Il motivo per il quale Dante inserisce il suo maestro, il suo punto di riferimento nell’Inferno è, ancora oggi, uno dei punti più dibattuti dagli studiosi del grande poeta fiorentino. L’interpretazione più avvalorata è che Latini si trovi tra i sodomiti per una colpa di natura sessuale, considerata molto grave dalla morale cristiana medievale: l’omosessualità. L’omosessualità di Brunetto Latini è però presunta o comunque riconducibile a delle dicerie del periodo e questo può essere confermato dal fatto che il maestro abbia sempre rivestito cariche pubbliche importanti fino a tarda età e non esistono prove storiche che sia stato accusato di simili pratiche. Quindi perché Dante si assume la responsabilità di svelare un aspetto della vita del suo maestro così privato? Molto probabilmente quella della sodomia è solo la motivazione formale, quella eticamente dovuta in coerenza alla teologia cattolica. In quest’ottica, secondo alcune interpretazioni, la colpa di Brunetto è una colpa “intellettuale”: l’aver anteposto la gloria terrena, la fama mondana alla vera beatitudine cristiana. La sua incessante corsa tra le fiamme rappresenterebbe la vanità delle ambizioni umane, la sterilità della sapienza che non è finalizzata a Dio ma alla gloria personale. Un ulteriore elemento che induce a questa lettura è il fatto che Dante non manifesta alcun disprezzo nei confronti di Brunetto: al contrario, gli mostra affetto e devozione, ma non rinuncia a collocarlo tra i dannati, perché la giustizia divina è inflessibile. La figura di Latini diventa così simbolo di una generazione di intellettuali laici e attivi nella politica, che hanno contribuito a elevare la cultura cittadina ma che, agli occhi del poeta cristiano, non hanno saputo orientare la propria vita verso la vera meta ultraterrena. Il ritratto che Dante fa di Brunetto è dunque complesso e profondamente umano: un uomo di grande valore, maestro di saggezza e di virtù civili, ma anche segnato da un limite, da una fragilità che lo ha condotto alla dannazione.

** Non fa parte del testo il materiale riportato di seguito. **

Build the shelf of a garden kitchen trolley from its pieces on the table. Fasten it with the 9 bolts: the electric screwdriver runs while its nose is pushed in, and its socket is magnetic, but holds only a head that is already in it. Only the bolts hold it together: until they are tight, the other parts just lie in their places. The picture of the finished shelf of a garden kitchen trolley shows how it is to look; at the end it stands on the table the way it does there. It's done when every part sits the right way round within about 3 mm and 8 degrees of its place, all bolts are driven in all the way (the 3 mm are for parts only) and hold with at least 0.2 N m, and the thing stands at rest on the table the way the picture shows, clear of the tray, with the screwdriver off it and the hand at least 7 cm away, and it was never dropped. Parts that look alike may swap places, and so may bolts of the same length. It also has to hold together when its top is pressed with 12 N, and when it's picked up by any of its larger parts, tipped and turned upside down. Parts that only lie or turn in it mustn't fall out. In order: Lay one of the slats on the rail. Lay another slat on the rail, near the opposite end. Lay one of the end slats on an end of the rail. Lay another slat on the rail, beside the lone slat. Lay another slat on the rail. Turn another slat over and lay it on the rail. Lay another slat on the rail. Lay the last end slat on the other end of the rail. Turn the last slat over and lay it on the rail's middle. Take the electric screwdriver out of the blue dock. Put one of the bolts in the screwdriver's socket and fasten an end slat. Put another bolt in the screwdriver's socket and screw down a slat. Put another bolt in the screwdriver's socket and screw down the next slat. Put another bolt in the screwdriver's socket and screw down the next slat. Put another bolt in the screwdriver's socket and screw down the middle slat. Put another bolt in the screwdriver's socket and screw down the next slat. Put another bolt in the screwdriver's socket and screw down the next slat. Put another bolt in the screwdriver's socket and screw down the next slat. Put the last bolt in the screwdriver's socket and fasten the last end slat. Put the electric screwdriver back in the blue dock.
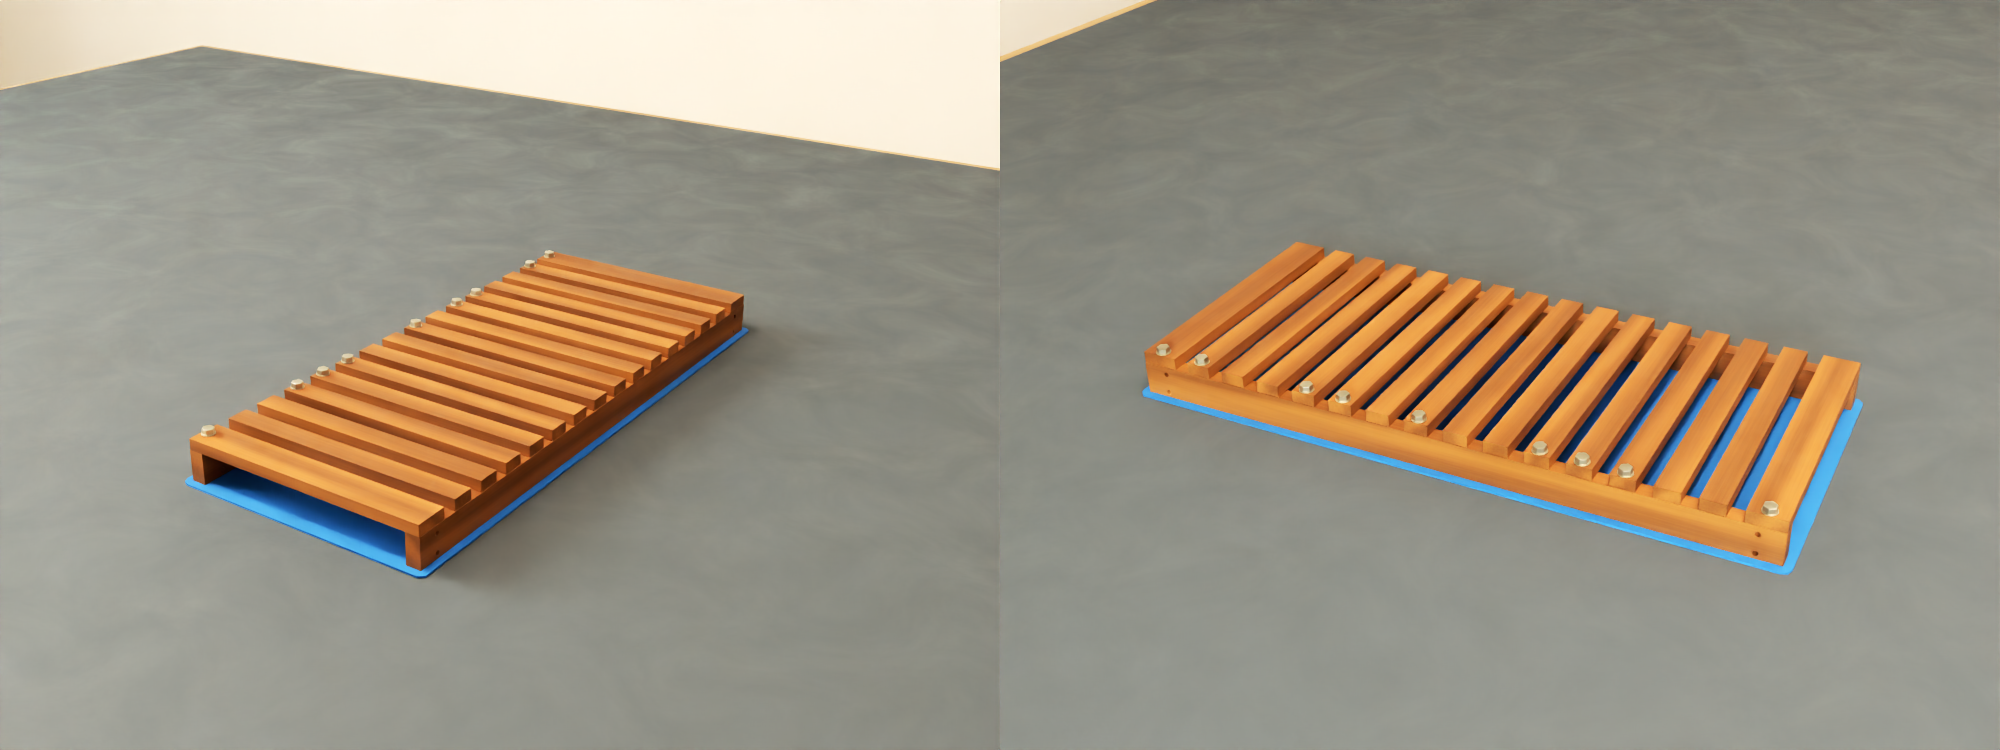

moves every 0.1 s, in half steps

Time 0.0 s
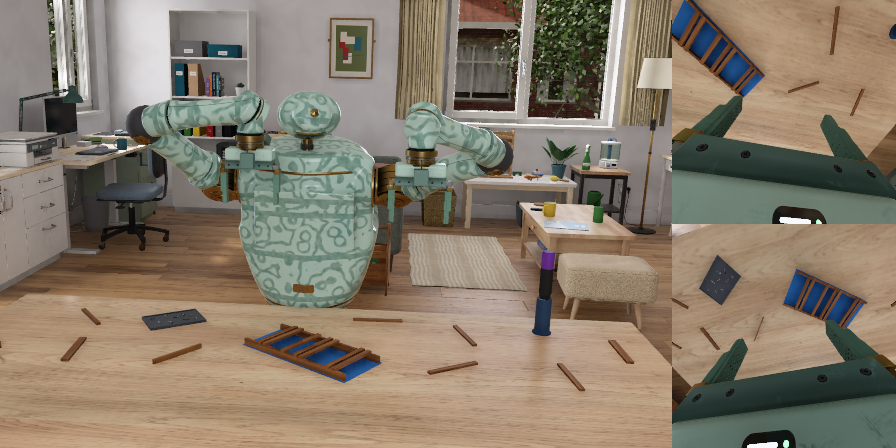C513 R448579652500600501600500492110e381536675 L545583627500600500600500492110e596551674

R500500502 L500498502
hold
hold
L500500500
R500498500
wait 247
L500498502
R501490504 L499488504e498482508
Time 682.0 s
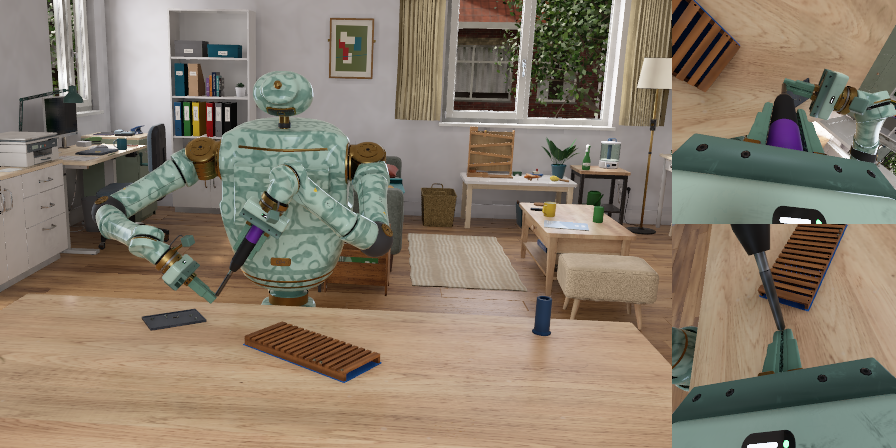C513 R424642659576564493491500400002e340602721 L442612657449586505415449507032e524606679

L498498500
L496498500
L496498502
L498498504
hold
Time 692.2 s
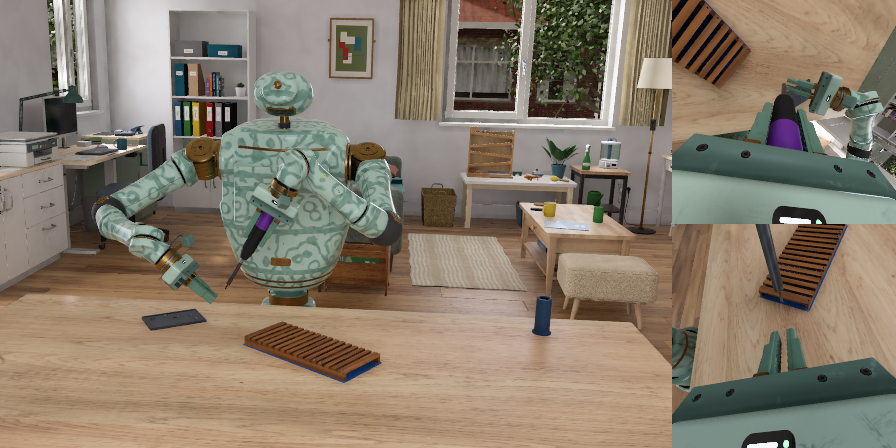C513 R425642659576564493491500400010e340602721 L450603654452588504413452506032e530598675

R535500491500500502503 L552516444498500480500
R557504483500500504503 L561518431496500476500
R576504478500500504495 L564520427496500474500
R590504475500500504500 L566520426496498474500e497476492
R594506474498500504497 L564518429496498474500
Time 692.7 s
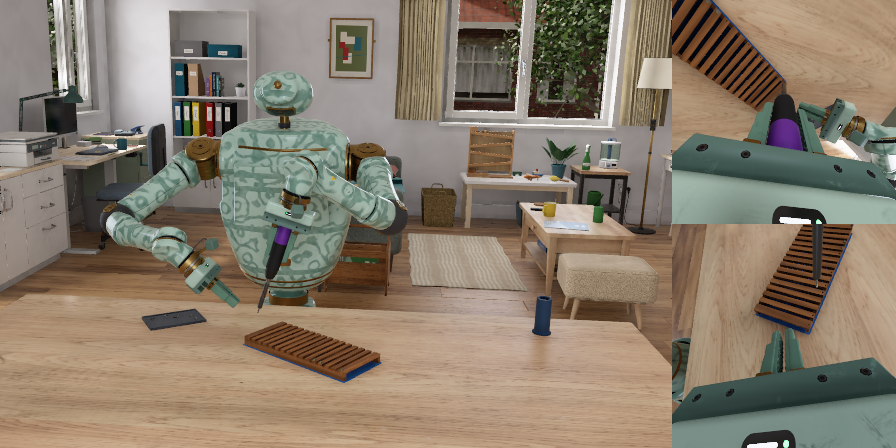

Brunetto Latini e Dante Alighieri: conclusione
Nonostante la severità morale che Dante riserva al suo maestro, il poeta chiude la vicenda dell’incontro con dei versi carichi di profondo affetto e rispetto che rendono a ser Brunetto la dignità che conserva anche nell’Inferno:
“Sieti raccomandato il mio Tesoro, /nel qual io vivo ancora, e più non cheggio” / Poi si rivolse, e parve di coloro /che corrono a Verona il drappo verde /per le campagne; e parve di costoro / quelli che vince, non colui che perde. (v. 119-124)
In queste ultime terzine del XV Canto dell’Inferno Brunetto Latini raccomanda a Dante il suo Tesoro (la sua enciclopedia in francese) nella quale lui vive ancora perché è ciò che gli sopravvive dopo la morte e non gli chiede altro, solo che ciò che ha scritto continui a vivere, ad essere letto ed apprezzato. Poi si gira e riprende la sua corsa e qui Dante lo paragona ai corridori del “drappo verde” che si svolgeva a Verona: è l’immagine di una gara in cui Brunetto è colui “che vince, non colui che perde”. Con quest’ultima immagine Dante restituisce dignità e nobiltà al maestro Brunetto Latini e consegna lui e il suo Tesoro all’immortalità.